The bracing had been exhausting, that constant held breath vigilance. When he just lay down on his side of the fire and pulled his coat over himself and said, “Good night.” in the direction of the flames, she stood there for a moment feeling something she couldn’t quite identify. Then she went to her bed roll and lay down. The fire crackled.

Somewhere above them, wind moved through the pine tops with a sound like breathing. She lay on her back and stared up at the canvas above her and listened to the wilderness settling in around them. He was already asleep, she thought, or pretending to be, which amounted to the same thing.

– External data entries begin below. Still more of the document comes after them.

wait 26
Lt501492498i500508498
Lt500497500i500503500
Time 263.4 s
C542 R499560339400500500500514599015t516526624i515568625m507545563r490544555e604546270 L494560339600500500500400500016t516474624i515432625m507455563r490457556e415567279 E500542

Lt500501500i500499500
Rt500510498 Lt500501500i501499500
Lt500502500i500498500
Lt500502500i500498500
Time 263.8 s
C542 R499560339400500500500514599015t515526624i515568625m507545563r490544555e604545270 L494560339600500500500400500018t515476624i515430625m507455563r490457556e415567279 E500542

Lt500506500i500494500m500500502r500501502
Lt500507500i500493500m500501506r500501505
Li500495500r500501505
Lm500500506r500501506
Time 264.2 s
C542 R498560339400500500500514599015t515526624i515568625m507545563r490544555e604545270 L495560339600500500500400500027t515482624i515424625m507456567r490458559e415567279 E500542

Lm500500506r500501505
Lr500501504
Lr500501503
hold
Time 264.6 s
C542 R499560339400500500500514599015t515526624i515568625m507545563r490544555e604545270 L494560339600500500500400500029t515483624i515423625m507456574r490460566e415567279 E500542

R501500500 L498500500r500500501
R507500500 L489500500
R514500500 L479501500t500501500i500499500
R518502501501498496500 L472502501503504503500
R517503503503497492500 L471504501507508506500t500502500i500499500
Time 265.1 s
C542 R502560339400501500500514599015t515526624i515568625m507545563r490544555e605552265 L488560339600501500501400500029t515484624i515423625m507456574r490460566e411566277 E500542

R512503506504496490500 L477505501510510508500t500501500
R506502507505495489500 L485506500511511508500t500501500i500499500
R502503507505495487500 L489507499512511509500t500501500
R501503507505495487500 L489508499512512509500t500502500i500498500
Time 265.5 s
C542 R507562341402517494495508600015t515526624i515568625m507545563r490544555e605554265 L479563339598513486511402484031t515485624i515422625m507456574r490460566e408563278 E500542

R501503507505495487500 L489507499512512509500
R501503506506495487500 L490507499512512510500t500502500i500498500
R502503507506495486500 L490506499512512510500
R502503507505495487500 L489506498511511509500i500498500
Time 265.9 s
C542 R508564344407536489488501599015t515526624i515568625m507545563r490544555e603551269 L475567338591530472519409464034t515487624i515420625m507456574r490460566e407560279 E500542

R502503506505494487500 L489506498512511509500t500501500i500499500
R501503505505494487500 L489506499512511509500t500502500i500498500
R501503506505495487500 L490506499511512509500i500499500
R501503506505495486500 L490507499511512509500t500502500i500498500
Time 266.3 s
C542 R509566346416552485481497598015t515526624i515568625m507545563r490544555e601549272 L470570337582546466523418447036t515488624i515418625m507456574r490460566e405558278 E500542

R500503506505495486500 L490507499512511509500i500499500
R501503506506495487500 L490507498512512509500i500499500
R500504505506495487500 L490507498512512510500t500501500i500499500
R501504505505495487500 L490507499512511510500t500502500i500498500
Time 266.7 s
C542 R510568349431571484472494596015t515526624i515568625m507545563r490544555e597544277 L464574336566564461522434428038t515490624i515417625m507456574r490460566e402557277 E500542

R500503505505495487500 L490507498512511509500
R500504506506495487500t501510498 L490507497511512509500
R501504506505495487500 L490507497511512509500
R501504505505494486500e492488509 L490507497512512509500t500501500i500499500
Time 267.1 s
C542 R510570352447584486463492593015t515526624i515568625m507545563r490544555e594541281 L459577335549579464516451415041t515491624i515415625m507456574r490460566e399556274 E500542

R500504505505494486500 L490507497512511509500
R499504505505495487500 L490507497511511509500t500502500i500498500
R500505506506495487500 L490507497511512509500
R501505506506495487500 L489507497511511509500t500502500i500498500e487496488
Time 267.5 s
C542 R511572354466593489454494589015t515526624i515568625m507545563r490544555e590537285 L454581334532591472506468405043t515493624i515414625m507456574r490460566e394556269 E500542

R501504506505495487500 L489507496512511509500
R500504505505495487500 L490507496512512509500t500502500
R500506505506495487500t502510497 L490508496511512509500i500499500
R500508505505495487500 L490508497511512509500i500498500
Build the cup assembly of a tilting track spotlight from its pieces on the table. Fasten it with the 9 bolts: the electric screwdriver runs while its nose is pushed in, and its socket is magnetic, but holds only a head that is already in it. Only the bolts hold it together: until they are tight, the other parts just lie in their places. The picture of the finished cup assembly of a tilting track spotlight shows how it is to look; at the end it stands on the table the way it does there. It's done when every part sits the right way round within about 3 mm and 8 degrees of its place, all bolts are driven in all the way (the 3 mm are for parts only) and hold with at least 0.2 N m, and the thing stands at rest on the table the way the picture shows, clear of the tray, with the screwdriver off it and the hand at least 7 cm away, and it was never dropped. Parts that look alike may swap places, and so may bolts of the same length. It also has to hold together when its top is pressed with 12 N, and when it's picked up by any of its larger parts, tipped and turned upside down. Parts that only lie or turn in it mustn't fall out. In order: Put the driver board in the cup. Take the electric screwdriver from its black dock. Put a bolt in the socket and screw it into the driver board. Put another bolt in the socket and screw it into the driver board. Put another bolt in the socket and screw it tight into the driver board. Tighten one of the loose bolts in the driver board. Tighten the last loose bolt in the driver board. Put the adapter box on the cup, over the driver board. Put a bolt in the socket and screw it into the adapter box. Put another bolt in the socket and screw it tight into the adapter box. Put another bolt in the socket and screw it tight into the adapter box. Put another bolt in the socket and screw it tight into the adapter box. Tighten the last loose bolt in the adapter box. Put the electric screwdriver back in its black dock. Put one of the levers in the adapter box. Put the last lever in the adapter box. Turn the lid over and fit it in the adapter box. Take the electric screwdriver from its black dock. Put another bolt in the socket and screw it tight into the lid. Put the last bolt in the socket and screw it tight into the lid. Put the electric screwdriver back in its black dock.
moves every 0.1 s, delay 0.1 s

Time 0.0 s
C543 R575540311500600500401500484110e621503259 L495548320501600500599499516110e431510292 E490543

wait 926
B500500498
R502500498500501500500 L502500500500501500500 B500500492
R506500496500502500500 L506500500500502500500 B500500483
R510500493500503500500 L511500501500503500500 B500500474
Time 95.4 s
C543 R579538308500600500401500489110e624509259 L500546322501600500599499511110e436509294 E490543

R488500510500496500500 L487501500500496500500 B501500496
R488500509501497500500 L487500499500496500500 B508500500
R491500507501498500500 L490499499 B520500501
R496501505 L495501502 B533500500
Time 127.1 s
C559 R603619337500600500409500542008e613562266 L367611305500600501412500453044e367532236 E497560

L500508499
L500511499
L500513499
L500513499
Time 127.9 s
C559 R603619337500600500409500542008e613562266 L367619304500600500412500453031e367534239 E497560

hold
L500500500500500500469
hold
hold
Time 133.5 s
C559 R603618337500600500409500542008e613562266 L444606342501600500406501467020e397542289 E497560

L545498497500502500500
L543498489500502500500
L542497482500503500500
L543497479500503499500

She was not asleep for a very long time.

Uh three days into the mountains and she had learned a few things about Silas Boone. He woke before dawn, every dawn, and had water boiled and food started before full light. He didn’t eat much. He ate efficiently, the way men who’d gone hungry ate, with attention and without waste. He tracked weather through some combination of observation and intuition that she didn’t understand yet, reading the sky and the wind with the focused expression of someone reading a letter with bad news in it.

He never talked about himself. She tried once, on the second morning, to ask him something ordinary. Where he’d grown up, whether he’d always been in the mountains. And he’d answered in three words and a half gesture, and then gone back to checking the mule’s harness. It wasn’t rudeness, exactly. It was more like the conversational equivalent of a door that was closed but not locked.